High-Performance Organic Field-Effect Transistors Fabricated with High-k Composite Polymer Gel Dielectrics

Abstract

This study presents a composite gel-like dielectric material for organic field-effect transistors (OFET) applications. Poly(methyl methacrylate) (PMMA) gelled with propylene carbonate was used as gel dielectric material. Copper phthalocyanine was used as active layer in the OFET structures. In order to enhance the performance of the PMMA-gel dielectric material, silicium dioxide (SiO2) was used as an additive material. Various ratios of SiO2 were added to the gel dielectric and the effect of SiO2 on the OFET performance was investigated. It was clearly observed that SiO2 enhanced the performance and source-drain current of the fabricated OFETs. SiO2 was added to the PMMA-gel with different doping ratios of 0%, 10%, 30%, 50% and 100% by using a solution-processing method.
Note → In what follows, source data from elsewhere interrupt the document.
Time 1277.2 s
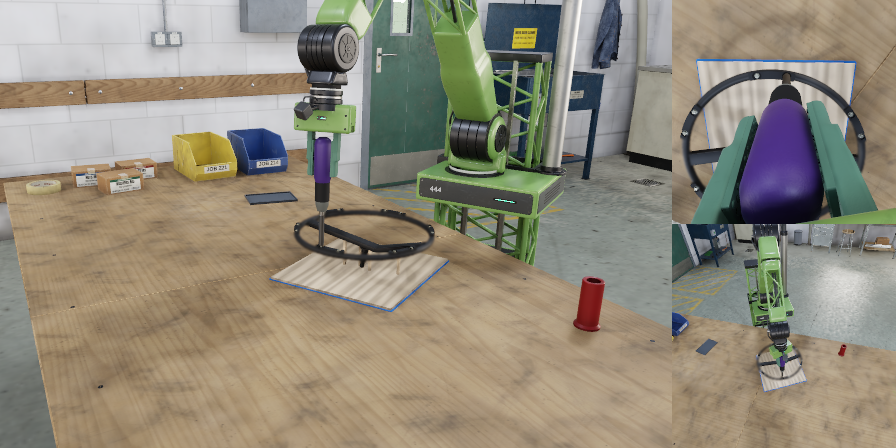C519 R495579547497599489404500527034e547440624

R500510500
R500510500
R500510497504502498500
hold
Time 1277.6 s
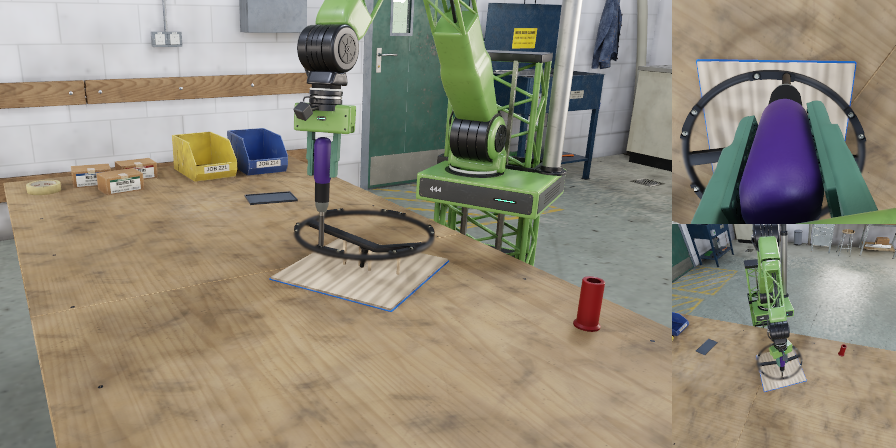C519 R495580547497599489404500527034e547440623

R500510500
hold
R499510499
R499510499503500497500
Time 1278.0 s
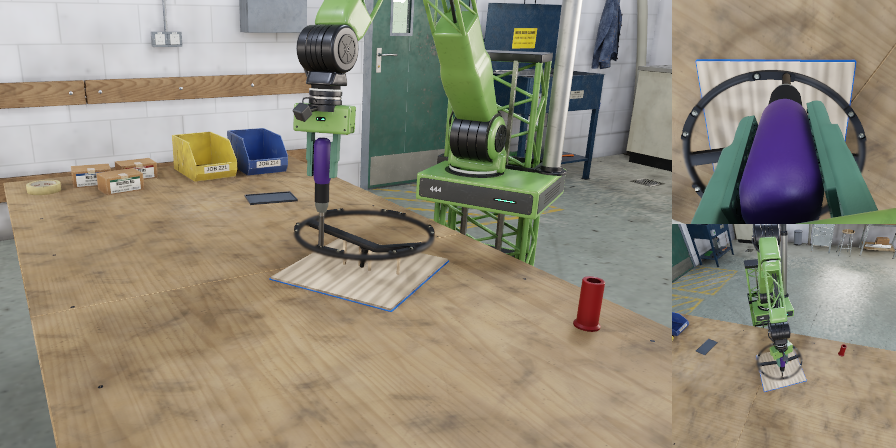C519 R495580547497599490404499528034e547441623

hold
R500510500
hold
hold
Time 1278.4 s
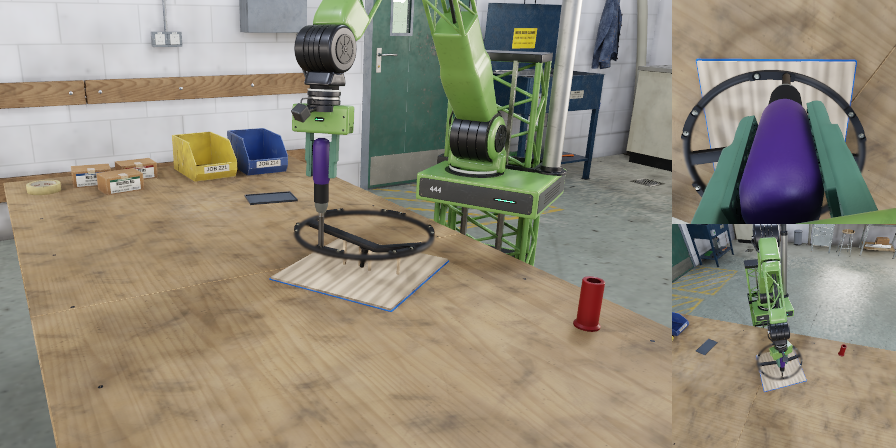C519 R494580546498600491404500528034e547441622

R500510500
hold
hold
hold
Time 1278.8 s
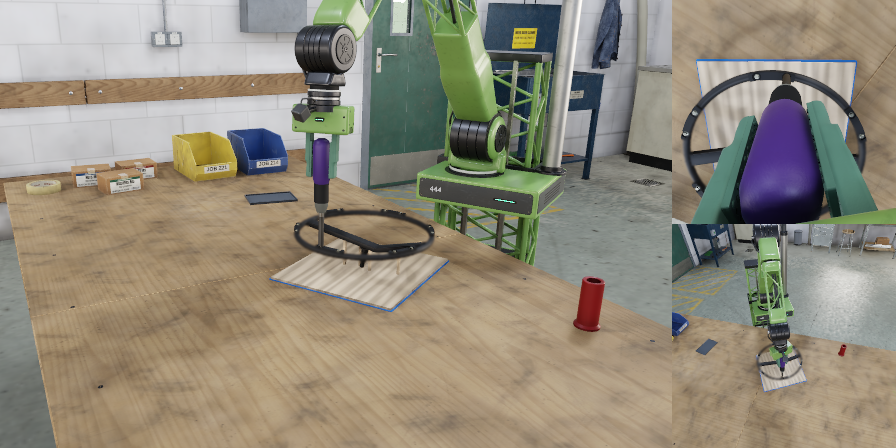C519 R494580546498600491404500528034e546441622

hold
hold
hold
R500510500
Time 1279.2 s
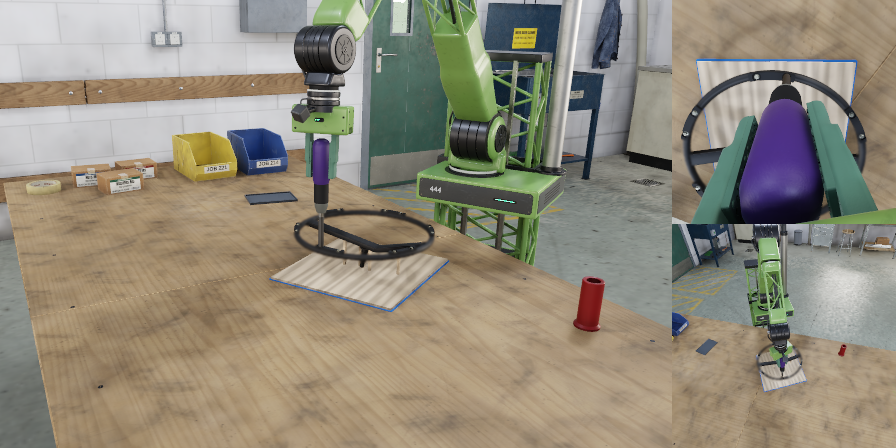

The dielectric properties of the PMMA-gel:SiO2 composite materials were analyzed with impedance spectroscopy in terms of their effective capacitance ©I), tangent factor (tan(δ)), phase angle and complex dielectric constant (e′ and e″). The hole mobility of the OFETs was enhanced by 50% SiO2 nanoparticles in PMMA-gel dielectric materials from 6.83 × 10−1 cm2 V−1 s−1 to 4.66 × 100 cm2 V−1 s−1 (at VDS = − 0.5 V). The time-dependent IDS curves were analyzed for OFETs fabricated with PMMA-gel:SiO2 composite dielectric layers. It was found that all the devices worked stably under bias stress and gave fast responses for all gate voltages.